We have a very high tax burden in Illinois, yet we have decreasing services. Projects like this one are why. JJC has embarked on a $45 million expansion of their culinary center. They did so w/o a post-graduate study. They had no idea if students were getting employment. When pressed, the head of the department could only cite two students who received jobs from the previous class. I know business owners who hire graduates at minimum wage. JJC has a fine culinary arts program, it just didn't need expansion. You know what needs expansion? Caterpillar. They used to employ 7000 workers. Now it is only 2000. Illinois politics is the reason why. They have expanded in Indiana and other states. But they are leaving here. JJC raised their property tax levy over 23% the last two years. Do you know what that does to small businesses? Projects like the one Brad brought to light are breaking the backs of the job creators. Maybe when we look like Detroit, you will see the error of your ways. BTW, I know several students and parents waiting for the "magic" money to appear in their accounts.

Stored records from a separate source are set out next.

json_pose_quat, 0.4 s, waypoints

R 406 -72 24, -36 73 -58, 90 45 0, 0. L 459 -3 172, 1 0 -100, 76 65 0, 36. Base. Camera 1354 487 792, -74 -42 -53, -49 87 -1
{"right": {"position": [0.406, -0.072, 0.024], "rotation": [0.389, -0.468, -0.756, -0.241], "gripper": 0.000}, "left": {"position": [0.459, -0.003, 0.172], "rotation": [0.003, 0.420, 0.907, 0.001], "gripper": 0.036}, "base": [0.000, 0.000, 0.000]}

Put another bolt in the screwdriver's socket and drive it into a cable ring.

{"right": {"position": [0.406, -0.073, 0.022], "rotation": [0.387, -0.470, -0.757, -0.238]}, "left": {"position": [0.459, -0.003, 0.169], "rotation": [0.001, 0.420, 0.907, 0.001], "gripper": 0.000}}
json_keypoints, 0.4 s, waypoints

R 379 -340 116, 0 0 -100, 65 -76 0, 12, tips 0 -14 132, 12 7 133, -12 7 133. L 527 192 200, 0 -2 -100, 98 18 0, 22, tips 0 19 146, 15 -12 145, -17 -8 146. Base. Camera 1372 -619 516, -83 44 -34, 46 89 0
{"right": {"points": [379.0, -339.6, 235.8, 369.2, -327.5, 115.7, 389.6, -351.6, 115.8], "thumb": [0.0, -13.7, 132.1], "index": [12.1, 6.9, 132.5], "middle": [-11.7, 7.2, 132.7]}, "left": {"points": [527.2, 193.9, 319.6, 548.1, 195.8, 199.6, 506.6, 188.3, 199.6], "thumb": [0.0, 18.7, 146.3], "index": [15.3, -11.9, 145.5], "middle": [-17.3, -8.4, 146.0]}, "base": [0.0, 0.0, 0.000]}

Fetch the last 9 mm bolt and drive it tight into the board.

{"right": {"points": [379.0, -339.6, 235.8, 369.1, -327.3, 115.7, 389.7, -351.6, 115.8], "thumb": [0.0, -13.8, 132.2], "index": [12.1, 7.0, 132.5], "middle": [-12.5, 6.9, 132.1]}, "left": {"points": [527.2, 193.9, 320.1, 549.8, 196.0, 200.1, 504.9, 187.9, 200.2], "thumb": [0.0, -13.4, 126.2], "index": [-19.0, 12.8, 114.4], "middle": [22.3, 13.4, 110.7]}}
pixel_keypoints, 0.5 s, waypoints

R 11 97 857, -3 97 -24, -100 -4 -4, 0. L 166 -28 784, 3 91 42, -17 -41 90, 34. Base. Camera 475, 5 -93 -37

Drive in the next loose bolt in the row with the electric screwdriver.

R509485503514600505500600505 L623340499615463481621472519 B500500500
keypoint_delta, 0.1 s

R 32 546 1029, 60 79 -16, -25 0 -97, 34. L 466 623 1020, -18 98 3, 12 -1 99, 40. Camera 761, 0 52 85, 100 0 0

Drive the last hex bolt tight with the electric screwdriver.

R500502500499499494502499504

Wendy 72 Mustang March 11, 2013 at 03:22 am
JJC is a good school, but that's not what we are discussing.
We are discussing how poorly they are managing our tax funds. We all know this thing will go overbudget and require escalating maintenance and utility fees. There will be some high-tech solar roof that leaks and costs $7 Million to replace. Bureaucrats must increase their budgets. It's their sole purpose. Students really don't care where their graduation happens- ours was in a basketball stadium at a state university (40K enrolled) and we had 2 seatings. Nobody lost any sleep. No more boondoggles, please.
Chuck Bryan March 22, 2013 at 05:24 am
Jjc, the Chicago St. version of two year colleges.